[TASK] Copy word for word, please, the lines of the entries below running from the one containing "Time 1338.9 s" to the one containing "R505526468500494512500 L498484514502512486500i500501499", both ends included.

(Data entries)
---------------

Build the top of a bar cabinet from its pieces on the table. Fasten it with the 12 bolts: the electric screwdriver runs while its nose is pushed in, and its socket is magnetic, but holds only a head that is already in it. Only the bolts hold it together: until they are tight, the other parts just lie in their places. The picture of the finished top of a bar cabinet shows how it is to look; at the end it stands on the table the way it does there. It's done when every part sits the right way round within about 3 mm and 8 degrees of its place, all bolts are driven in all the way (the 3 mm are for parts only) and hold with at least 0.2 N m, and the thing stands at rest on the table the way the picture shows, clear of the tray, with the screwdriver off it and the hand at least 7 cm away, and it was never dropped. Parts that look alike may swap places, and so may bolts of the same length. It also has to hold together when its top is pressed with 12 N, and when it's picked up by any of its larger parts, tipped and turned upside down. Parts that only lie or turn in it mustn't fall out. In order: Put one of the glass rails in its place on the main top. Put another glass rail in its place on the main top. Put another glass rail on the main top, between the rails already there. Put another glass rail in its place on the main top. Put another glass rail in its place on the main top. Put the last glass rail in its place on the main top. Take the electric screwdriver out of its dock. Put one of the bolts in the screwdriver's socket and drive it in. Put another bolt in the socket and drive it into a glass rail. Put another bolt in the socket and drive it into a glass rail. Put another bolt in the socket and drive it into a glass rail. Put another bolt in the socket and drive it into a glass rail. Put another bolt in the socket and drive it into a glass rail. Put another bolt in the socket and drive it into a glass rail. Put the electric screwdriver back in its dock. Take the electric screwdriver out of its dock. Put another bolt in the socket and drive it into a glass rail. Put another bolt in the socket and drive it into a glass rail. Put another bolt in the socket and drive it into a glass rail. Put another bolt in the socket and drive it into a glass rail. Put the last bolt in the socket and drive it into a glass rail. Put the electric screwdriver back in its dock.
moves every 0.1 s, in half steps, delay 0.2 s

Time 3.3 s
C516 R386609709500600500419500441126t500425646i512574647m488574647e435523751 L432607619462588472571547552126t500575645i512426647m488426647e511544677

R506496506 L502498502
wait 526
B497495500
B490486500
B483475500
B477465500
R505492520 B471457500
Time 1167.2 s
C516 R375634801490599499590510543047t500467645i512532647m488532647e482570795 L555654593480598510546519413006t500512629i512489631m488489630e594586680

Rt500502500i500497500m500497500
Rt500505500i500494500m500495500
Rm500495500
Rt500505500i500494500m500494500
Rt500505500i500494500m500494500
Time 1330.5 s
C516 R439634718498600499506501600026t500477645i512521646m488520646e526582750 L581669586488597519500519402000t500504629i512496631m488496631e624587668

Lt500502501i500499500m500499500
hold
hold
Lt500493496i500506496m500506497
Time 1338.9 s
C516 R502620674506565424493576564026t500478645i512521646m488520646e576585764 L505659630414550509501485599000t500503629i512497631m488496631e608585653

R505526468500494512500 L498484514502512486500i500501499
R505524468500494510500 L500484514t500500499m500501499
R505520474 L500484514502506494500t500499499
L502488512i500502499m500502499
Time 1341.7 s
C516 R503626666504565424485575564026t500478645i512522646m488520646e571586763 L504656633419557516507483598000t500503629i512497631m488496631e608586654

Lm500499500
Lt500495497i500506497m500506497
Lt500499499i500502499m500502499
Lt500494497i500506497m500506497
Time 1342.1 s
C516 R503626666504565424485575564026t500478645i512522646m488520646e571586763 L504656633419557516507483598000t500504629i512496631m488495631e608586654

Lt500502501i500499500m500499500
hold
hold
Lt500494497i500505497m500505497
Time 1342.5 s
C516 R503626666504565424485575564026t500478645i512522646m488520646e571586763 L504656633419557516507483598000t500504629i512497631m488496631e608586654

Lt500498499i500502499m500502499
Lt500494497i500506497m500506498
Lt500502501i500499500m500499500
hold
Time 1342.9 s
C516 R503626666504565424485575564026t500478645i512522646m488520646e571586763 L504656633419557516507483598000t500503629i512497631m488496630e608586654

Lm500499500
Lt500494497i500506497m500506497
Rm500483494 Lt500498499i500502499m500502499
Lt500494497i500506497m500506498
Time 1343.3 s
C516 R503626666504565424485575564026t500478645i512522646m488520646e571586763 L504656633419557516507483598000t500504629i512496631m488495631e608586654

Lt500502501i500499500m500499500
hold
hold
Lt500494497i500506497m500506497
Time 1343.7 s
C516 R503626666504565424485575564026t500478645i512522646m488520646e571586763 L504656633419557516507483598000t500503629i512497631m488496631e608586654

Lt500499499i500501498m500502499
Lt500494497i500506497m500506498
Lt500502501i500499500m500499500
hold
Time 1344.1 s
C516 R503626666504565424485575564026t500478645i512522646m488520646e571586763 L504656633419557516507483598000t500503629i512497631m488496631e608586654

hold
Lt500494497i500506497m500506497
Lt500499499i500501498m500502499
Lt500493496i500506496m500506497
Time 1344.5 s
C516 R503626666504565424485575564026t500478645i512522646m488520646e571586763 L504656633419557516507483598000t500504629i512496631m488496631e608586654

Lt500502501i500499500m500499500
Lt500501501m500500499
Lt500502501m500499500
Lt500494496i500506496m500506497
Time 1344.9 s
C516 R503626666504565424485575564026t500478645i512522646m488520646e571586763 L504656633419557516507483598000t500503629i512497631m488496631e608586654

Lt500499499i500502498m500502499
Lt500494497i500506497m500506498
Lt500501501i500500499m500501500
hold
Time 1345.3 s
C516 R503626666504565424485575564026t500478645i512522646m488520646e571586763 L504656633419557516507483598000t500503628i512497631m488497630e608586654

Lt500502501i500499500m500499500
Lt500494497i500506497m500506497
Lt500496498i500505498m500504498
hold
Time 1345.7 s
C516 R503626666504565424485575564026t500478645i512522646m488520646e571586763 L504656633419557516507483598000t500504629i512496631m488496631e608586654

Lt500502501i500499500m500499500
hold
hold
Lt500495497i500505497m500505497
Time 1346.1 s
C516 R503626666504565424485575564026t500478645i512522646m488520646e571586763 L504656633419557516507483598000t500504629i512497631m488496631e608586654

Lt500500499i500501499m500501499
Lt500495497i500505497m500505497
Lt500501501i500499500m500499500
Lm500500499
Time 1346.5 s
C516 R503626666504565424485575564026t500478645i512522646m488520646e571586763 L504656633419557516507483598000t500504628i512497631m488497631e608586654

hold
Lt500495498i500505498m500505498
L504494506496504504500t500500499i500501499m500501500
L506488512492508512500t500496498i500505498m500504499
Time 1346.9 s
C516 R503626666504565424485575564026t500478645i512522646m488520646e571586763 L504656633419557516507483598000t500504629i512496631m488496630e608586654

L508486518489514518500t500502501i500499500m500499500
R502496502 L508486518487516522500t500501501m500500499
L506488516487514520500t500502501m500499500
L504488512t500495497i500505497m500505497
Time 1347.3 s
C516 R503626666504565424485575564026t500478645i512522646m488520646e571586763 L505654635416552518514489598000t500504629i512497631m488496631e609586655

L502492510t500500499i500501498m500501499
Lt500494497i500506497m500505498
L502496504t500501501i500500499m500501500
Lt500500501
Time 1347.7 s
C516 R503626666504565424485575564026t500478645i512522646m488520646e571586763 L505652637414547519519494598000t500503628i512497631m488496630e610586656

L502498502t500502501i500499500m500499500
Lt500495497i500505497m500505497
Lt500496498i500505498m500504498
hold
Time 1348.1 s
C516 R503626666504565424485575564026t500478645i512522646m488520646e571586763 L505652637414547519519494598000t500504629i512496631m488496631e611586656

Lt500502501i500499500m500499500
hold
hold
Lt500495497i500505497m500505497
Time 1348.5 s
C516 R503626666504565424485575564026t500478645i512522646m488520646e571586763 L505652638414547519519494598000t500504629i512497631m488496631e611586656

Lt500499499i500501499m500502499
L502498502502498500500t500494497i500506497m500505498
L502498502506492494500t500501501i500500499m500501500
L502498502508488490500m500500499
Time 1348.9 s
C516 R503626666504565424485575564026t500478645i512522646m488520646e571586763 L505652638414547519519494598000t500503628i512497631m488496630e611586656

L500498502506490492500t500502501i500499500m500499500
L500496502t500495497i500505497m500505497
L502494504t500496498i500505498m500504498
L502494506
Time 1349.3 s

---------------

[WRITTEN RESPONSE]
Time 1338.9 s
C516 R502620674506565424493576564026t500478645i512521646m488520646e576585764 L505659630414550509501485599000t500503629i512497631m488496631e608585653

R505526468500494512500 L498484514502512486500i500501499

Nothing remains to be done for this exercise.